But then I thought of Joey. Standing on Dutton’s deck. Looking out at Adam and me dancing. The surprise and fear and anger splashed across his face making me feel as if he hadn’t really been watching us in the yard that night, but that he’d somehow flashed forward to this moment. Seen us sitting under the rushing leaves of the thick-barked trees, wanting to kiss each other and never wanting to stop.

That’s when it hit me—the understanding that I wasn’t much better than Joey.

I pushed him away then.

Adam.

Not Joey.

I felt like I had that part all mixed up.

But there was too much swirling around in my mind. I felt as if I might just explode.

“I’m sorry,” I said in two breathless huffs as I scrambled to my feet, my fingers groping a tree trunk for balance, clawing at the rough patches of bark.

Adam shook his head. Ran a hand through his hair. “Maggie. You have nothing to be sorry about—”

“Adam”—I held a shaking hand in the air between us—“God, Adam, I don’t even know what I’m doing anymore.”

“You’ll figure it out.” Adam looked up at me with a sad smile. “You always do.”

I stumbled back, trying to get some distance between us. I was practically drowning in the waves of need and fear and hope crashing between us.

“Look. I just need some time. This is …
crazy
.”

“Maggie. I understand.” Adam’s voice was steady. He hadn’t moved from his spot on the ground. “I do. And I don’t have any expectations, okay? No pressure. I just needed you to know how I feel.”
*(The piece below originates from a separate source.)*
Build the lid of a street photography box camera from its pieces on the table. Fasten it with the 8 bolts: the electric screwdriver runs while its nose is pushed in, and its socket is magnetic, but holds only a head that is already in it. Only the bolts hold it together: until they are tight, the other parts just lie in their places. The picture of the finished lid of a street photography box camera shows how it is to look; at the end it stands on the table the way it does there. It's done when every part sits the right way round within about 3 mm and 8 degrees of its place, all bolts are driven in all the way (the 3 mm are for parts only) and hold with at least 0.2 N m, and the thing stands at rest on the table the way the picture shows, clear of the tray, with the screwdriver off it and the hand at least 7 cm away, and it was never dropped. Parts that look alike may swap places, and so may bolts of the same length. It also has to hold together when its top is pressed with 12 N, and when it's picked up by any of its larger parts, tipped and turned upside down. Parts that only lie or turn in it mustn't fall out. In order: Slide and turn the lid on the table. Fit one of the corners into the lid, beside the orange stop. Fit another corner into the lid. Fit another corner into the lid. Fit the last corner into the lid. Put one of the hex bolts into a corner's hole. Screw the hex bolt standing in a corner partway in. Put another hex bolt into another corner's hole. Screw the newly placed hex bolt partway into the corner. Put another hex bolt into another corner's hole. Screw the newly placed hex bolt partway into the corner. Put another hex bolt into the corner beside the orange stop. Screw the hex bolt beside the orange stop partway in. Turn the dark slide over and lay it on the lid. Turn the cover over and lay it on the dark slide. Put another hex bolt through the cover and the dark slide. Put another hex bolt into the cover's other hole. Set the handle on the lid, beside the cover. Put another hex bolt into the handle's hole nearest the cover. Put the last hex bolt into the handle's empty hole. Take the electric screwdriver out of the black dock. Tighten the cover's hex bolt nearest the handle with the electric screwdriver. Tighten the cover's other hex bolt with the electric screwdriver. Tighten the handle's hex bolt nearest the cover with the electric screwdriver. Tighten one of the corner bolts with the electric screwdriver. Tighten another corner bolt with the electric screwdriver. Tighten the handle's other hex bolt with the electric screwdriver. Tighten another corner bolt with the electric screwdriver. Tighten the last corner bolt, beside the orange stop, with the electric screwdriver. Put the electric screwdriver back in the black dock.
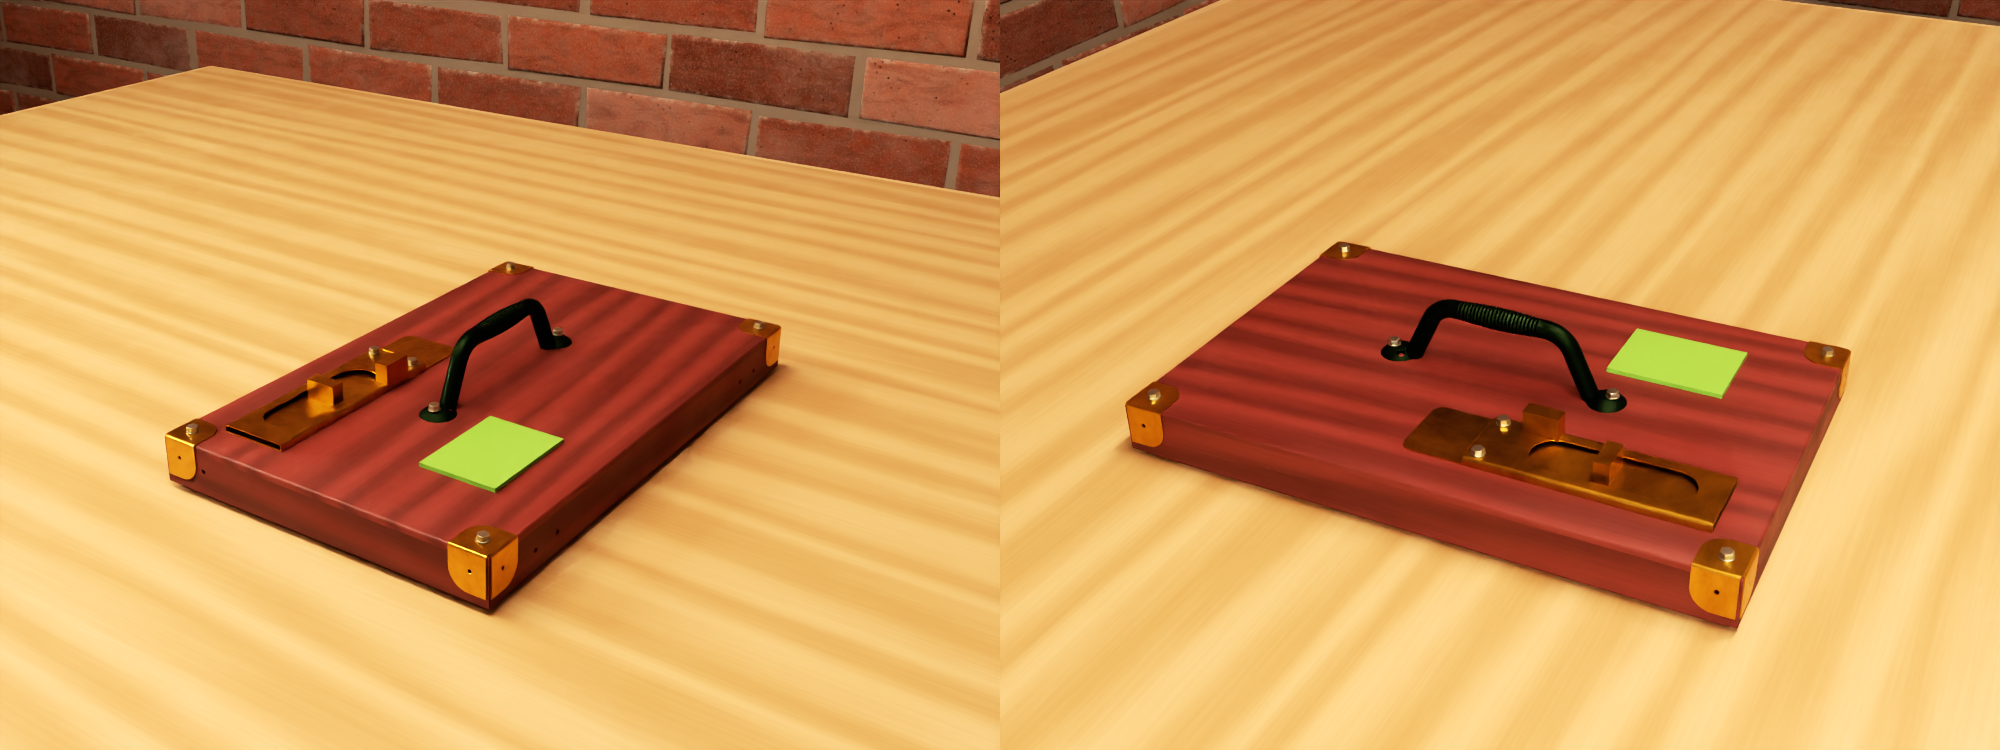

I wanted to go home. To the only real safety the world had left to offer. I wanted to hide away in my bed, under the quilt my grandmother had made. I wanted to bury myself under the cover of all those years and erase everything that had happened.

But I couldn’t.

I had to face this.

There really was no other option.

25

Spinning Through the Stars

“Thanks, Rylan,” I said from the driver’s seat of Joey’s truck. I turned the key and the engine roared to life with a familiar sound that caused my chest to ache from missing him. It was strange, the things that brought the pain and loss rushing back to me. I was never ready to face the feelings. Not even now, a full two months after his death. “I owe you one.”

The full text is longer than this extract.